Отец привстал. Протянув руку к кошельку, он смотрит на меня недобро, зло. Истерически дрожащие губы выговаривают – нет… нет…
Я собираю монеты, покрытые темно-синей пленкой. Так в марте 48-го я собирал «Кавказские»…
Отец разворачивает на платье комок кожи. Широкая ладонь бережно, словно это мамины пальчики, накрывает кошелек. В этом жесте трогательная нежность и любовь. Если бы мама могла почувствовать эту запоздалую ласку…
Отец поворачивается ко мне и горестно разводит руки. Он смотрит куда-то сквозь меня, и я впервые в жизни вижу, как глаза медленно превращаются в глубокие озера, на дне которых мерцают и пульсируют зрачки.
Отец плачет. В голос, горько; захлебываясь всхлипами. Две струйки стекают на платье, на нем расползается темное пятно. Тяжелая ладонь гладит кошелек – какая она была… какая она была… Отец просит у мамы прощения и говорит слова, которые она, наверно, слышала нечасто.

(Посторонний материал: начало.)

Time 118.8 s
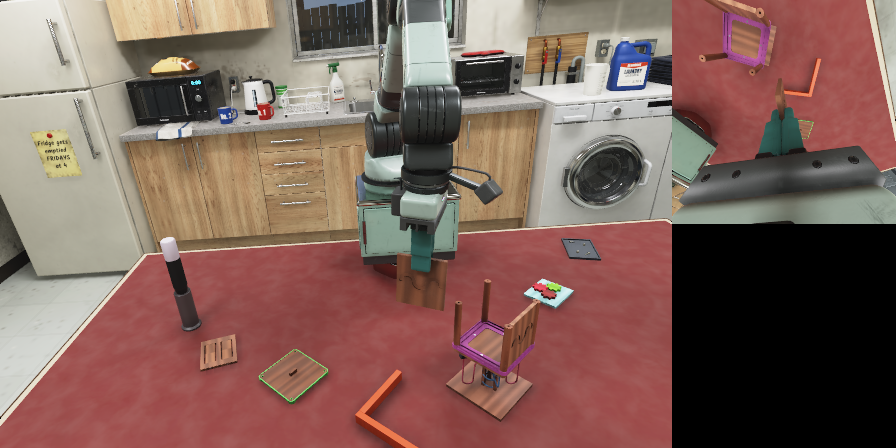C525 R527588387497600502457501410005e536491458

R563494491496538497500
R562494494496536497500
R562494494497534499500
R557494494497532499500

Так бывает…
… Раскаяние и слова, сказанные вслед, облегчают собственные страдания, но не искупают вину. И от осознания неискупленной вины сердце щемит и ноет, и бьется оно уже не в груди, а в самом горле. Бьется и клокочет, и спазмы сдавливают глотку и кажется, вот он, последний миг…
Годы… Страницы жизни.
Энергично осваиваю новую жизнь. Семинары и лекции, зачеты, курсовые. Вечера, танцы, знакомства; хождение в общежитие, поздние возвращения, иногда под утро. Отец сурово выговаривает, мама переживает молча.
Впереди ответственные соревнования. Тренировки по программе мастера. Вялость, падения; срывы, растяжения. Тренер хмурится. Наконец, условие: или – или. Выбираю то, что на всю жизнь. КМС – мое последнее слово в спорте.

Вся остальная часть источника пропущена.